DO NOT CLAIM TO BE IN COLLEGE IN ANY WAY. LIE. I CANNOT STRESS THIS ENOUGH.
frame it like you cannot survive in shelters. you want to implore you need independent living. if you have a disability, exaggerate it.
hide income. you do not have a job. you do not have money.
ask for resources for finding low income/no income apartments. if the apartments require a certain amount of income, oh look, you just got a job, isnt that great!
????
success?
its highly dependent on where you live and whats available, but you might be able to squeeze into a studio, one, two, or three bedroom apartment thats low income. and believe it or not, low income apartments are usually in well connected metro areas and look decent. i live in one right now.
oh yeah step zero is do not feel a single ounce of guilt for using these resources.

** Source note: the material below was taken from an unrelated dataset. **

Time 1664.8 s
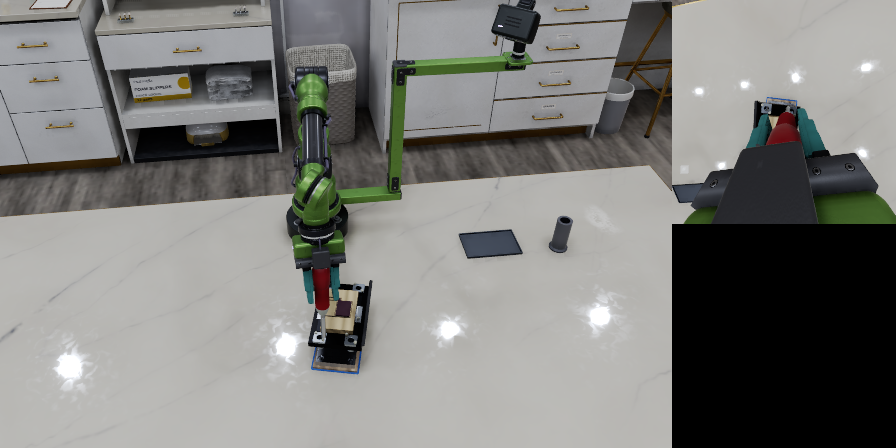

they will only help you at your lowest if you are in the most desperate situation a human could possibly be in. they still find ways to reject people who are in much worse situations than you, because these systems are built on hate. if this is life or death, lie. lie all day long. as a peer specialist ive advised my clients to lie before, and ive even been given advice on how to lie by my peer specialists back before my training. everyone knows the systems rigged. be confident. i live with three other people who are all low income and poor and we were in danger of being homeless and we STILL had to lie about things to get our apartment. fuck the system. do what must be done.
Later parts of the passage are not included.